A recent Audit and Governance meeting saw the council’s performance on the requests described as “disappointing.”
A complaint was upheld against the council in 2019, when an internal audit maintained that the council had not met the necessary level of timely responses.
The Information Commission Office sets a target of 95% of requests to be responded to within 20 working days, though it is a legal obligation that all should receive such a response.
Michael Graham, assistant director of legal and democratic services at the council, said the figures for the first quarter of 2022 are “disappointingly and stubbornly low.”
He also said that while reported figures of 58% overall compliance were found to be inaccurate, the actual figure of 63% was “still rubbish.”
He explained that colleagues in charge of auditing the council’s FOI performance recommended an action plan.
This has been signed off by the Corporate Management Team, and is “already underway.”
Mr Graham said: “We are communicating with all services across all parts of the council directly, and colleagues are picking up any issues and concerns about how the [Freedom of Information] policy is operated.”
“They are bringing with them the new, improved policy and procedure.”
“We also have a comms plan in place, which is about publishing and keeping FOI compliance high up on the agenda for staff internally.”
Mr Graham explained that the council also had a new reporting mechanism that would keep assistant directors at the council informed of under-performance in given areas of service.

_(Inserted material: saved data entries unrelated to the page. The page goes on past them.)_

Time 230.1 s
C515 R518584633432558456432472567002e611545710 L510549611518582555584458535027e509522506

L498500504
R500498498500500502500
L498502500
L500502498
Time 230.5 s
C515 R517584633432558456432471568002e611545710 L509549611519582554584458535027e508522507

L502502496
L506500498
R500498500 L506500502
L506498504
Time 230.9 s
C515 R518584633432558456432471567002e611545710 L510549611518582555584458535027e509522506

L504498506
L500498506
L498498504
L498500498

He said that this would help with targets, which would now include aims to reach acceptable levels of FOI compliance, as would their annual governance statements.

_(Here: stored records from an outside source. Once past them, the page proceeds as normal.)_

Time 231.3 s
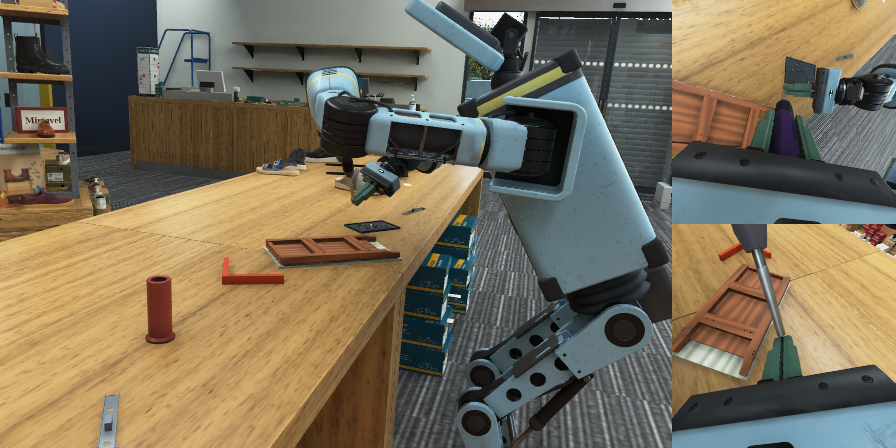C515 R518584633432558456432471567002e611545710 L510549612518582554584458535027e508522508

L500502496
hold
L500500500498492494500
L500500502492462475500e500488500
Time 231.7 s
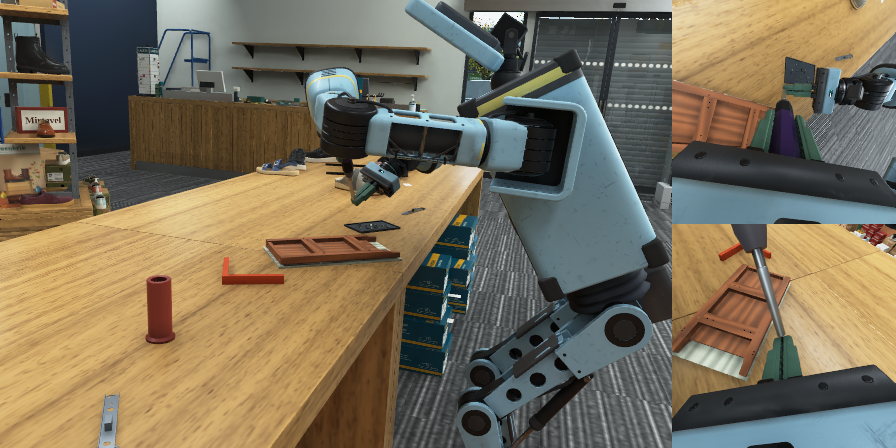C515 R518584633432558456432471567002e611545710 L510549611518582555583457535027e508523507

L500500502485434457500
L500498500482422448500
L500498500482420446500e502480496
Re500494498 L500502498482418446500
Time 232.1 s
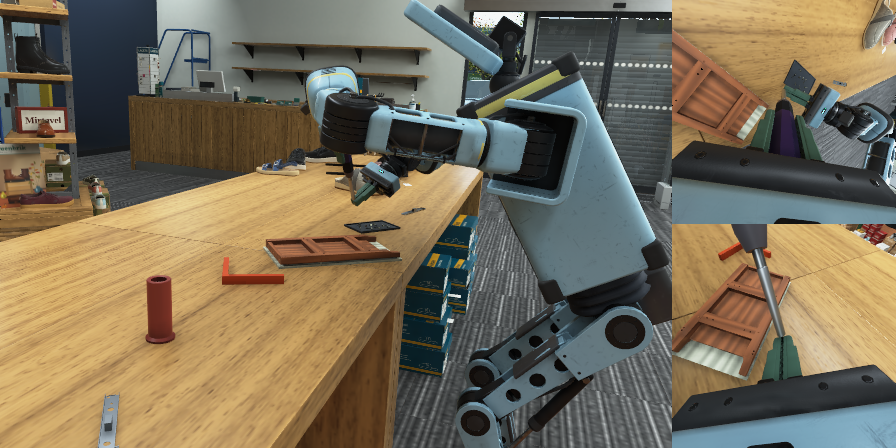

“We propose to be coming back to January’s committee to give an update.”
Cllr Clarence Mitchell said that while he “appreciates the difficulty in getting on top of this,” there was a particular shortfall with regards to requests to children’s services.
“For Brighter Futures for Children particularly, they’ve only had 32 requests so far, compared to 38 last year,” Cllr Mitchell said.
“And yet the backlog has nearly doubled… I’d like to hear some reassurance that that particular aspect is going to be focused on as a priority.”
Mr Graham said that the request cases presented to BFfC were “probably the most difficult,” due to their sensitive and often historical nature, requiring physical documentation and manual redaction.”
He explained that new machine learning systems would be among the methods used to make the process cheaper and faster with redaction and processing.
“We’re very hopeful that we will be able to make some serious inroads as soon as we can get that software implemented.”
When challenged on what he felt the cause of the problems with FOI requests were, Cllr Graham said: “FOIs… are perhaps viewed as something else [colleagues] have got to do, with a deadline.
“Going back to the 2019 report, all of the management actions have been done… all the tangible things we’ve done haven’t made any impact.
“That’s why the action plan for the autumn is about engagement with the teams to see how far our communications are hitting home.
“We are building up a better picture of the responders in our departments.”
He said that the council was also encouraging the identification of which data sources it could publish as part of its normal operation that would pre-empt requests, “so they can avoid FOIs altogether.”
He concluded that analysis tools had “led us to the thought that we haven’t really got anything systematic or structural wrong.
“It is probably around the culture and communication, and that’s where we’ve focused.”
The meeting’s chair, Cllr Josh Williams, said that updates were expected to be seen in the next Audit and Governance meeting, currently set for January.